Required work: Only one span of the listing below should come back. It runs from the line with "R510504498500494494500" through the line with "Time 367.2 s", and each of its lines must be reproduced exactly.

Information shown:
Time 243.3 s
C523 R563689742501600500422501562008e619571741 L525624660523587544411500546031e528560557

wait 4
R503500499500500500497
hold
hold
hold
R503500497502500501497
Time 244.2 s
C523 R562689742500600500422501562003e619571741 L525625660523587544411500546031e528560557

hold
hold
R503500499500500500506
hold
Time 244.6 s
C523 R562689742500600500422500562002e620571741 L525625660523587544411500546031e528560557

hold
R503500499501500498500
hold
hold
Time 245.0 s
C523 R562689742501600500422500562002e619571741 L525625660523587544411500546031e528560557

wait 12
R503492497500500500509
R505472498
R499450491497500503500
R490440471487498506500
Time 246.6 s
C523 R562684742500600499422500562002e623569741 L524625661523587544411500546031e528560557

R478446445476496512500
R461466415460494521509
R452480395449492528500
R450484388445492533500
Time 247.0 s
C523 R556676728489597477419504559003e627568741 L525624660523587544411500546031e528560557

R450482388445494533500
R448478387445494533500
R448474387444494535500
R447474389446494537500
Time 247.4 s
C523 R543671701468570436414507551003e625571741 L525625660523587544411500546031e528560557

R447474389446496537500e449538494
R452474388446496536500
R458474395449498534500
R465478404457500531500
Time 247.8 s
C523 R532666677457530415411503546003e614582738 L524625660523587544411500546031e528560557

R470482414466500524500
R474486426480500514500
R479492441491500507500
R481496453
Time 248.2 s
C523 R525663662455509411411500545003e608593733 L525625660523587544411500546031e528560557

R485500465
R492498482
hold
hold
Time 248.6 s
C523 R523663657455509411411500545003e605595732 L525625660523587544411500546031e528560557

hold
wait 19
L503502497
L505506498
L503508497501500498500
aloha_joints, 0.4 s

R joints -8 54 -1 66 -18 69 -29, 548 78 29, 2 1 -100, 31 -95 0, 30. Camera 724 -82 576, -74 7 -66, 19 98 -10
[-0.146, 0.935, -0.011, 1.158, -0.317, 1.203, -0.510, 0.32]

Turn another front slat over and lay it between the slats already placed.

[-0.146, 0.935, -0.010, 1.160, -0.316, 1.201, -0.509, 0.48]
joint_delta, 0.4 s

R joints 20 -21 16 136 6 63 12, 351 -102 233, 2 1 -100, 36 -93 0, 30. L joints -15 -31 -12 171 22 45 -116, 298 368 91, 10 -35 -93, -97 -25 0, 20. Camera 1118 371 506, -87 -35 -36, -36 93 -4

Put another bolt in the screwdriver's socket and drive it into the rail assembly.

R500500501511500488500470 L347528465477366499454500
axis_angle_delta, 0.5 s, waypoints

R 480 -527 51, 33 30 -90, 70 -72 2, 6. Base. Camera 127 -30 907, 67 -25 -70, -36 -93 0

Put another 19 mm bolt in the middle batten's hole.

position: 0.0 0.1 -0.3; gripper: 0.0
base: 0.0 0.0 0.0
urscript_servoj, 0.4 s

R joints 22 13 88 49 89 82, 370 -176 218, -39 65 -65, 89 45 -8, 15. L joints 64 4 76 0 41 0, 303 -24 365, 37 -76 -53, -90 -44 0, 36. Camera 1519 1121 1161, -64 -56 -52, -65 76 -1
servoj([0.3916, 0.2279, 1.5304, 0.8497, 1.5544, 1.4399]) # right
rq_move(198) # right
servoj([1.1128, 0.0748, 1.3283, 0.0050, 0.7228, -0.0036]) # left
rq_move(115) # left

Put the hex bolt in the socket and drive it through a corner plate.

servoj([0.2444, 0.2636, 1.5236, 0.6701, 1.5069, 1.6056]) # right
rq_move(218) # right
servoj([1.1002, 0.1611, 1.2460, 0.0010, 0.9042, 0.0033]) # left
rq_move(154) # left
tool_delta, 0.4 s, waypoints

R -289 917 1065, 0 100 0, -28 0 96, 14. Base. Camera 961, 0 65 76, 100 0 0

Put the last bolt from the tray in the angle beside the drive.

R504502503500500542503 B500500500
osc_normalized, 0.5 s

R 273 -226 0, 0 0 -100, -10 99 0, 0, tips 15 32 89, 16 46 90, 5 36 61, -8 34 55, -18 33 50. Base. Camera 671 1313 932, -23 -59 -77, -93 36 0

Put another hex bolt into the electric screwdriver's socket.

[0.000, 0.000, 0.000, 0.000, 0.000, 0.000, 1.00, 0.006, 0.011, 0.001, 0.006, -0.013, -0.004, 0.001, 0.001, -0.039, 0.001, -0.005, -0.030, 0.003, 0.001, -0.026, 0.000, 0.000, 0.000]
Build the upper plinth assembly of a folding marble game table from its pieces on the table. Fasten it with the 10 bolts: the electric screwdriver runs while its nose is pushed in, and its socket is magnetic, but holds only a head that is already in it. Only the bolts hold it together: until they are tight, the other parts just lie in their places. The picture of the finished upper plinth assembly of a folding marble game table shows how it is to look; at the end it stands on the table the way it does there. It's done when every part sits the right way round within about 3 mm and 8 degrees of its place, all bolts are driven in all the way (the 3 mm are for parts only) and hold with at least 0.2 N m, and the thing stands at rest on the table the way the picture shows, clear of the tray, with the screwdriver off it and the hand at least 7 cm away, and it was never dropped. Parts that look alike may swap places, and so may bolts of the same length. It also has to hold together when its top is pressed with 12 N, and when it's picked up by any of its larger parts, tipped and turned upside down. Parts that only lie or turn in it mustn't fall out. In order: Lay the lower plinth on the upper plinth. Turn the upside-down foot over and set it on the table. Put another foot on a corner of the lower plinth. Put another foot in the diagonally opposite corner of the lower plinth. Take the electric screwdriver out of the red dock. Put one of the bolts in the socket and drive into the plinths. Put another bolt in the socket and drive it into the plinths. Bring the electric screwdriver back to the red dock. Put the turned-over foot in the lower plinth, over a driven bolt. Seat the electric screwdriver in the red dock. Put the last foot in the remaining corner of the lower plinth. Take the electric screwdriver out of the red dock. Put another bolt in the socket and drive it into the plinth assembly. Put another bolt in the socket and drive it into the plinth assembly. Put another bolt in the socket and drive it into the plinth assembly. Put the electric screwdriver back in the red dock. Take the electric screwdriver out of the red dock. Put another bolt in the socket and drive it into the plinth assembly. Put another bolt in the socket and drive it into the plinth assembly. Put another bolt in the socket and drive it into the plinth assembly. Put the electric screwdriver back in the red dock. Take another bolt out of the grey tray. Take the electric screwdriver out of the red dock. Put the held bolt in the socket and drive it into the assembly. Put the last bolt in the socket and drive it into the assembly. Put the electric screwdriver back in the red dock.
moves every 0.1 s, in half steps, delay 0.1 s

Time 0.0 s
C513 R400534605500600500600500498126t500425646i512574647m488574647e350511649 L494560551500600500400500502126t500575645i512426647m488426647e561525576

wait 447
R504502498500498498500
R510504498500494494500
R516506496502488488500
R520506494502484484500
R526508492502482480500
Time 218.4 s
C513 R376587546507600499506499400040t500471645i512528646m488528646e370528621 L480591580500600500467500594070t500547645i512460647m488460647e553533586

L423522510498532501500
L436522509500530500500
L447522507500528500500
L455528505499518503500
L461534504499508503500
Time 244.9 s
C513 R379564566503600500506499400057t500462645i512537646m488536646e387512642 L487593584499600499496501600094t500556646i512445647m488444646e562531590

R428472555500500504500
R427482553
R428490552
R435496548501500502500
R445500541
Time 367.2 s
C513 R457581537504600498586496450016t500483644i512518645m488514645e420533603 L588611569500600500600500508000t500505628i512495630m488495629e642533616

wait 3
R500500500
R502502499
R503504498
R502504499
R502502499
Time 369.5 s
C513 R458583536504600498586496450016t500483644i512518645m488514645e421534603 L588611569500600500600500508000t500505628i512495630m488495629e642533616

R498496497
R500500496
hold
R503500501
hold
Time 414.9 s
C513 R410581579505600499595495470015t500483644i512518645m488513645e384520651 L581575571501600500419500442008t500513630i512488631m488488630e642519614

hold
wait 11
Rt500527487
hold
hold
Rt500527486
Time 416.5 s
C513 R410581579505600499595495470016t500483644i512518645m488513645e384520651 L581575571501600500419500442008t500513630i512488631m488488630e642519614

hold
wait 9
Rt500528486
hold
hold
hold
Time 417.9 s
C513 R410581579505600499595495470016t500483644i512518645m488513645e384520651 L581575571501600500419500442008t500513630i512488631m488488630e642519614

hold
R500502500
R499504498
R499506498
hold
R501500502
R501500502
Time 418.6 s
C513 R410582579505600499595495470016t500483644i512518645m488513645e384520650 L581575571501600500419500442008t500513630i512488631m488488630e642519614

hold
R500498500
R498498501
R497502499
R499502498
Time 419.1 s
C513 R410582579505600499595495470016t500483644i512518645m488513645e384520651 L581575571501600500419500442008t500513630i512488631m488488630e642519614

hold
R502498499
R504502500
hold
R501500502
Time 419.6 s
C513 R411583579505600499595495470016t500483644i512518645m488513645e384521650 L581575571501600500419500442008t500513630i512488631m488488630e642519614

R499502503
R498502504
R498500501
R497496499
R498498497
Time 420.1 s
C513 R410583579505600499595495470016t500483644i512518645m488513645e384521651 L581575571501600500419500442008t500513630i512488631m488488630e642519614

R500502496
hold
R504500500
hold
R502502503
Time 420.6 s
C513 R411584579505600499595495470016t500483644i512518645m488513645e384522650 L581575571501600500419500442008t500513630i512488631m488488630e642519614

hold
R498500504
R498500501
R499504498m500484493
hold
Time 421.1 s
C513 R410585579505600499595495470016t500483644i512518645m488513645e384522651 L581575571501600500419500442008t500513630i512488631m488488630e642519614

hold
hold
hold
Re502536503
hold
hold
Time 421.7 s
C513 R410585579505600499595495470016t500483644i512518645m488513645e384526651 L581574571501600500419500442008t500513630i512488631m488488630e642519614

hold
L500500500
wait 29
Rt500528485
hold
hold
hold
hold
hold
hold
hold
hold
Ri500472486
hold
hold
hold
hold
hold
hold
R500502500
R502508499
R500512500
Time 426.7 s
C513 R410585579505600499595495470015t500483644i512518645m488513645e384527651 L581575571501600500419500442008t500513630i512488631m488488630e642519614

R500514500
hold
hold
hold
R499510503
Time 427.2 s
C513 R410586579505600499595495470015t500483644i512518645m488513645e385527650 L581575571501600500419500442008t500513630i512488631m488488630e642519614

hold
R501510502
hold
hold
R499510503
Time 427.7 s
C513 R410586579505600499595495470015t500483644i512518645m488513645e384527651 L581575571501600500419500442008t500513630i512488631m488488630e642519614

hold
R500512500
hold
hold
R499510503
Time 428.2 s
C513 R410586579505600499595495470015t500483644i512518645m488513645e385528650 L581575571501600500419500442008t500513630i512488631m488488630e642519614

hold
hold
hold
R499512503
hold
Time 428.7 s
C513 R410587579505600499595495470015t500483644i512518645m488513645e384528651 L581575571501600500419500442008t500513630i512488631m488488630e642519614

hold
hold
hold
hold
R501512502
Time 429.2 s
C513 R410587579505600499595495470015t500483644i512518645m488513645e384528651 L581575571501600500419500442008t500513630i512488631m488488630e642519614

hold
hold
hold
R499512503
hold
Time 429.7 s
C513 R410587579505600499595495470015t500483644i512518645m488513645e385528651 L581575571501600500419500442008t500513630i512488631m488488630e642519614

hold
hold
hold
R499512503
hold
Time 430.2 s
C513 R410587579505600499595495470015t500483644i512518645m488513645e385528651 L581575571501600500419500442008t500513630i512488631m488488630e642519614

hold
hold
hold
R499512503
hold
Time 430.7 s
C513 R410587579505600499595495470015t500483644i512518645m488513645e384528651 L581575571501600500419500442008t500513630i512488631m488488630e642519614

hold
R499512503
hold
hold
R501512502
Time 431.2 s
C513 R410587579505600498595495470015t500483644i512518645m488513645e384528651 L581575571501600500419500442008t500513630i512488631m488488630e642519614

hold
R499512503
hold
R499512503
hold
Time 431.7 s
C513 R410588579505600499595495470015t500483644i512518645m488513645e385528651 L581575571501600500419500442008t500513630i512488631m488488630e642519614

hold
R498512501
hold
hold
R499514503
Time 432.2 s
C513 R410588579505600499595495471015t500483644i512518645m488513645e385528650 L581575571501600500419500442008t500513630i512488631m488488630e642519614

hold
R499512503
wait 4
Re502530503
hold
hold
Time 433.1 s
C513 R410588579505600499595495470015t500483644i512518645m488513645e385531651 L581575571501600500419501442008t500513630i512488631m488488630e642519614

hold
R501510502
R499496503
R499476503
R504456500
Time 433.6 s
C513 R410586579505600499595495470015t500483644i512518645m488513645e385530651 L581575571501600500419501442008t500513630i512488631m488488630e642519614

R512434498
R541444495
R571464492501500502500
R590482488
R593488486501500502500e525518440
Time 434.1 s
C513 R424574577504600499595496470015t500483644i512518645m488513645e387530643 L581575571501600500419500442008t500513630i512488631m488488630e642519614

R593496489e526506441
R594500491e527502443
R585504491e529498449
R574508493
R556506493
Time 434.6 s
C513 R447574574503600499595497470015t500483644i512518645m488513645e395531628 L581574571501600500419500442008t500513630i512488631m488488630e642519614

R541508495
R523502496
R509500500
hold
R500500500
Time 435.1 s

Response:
R510504498500494494500
R516506496502488488500
R520506494502484484500
R526508492502482480500
Time 218.4 s
C513 R376587546507600499506499400040t500471645i512528646m488528646e370528621 L480591580500600500467500594070t500547645i512460647m488460647e553533586

L423522510498532501500
L436522509500530500500
L447522507500528500500
L455528505499518503500
L461534504499508503500
Time 244.9 s
C513 R379564566503600500506499400057t500462645i512537646m488536646e387512642 L487593584499600499496501600094t500556646i512445647m488444646e562531590

R428472555500500504500
R427482553
R428490552
R435496548501500502500
R445500541
Time 367.2 s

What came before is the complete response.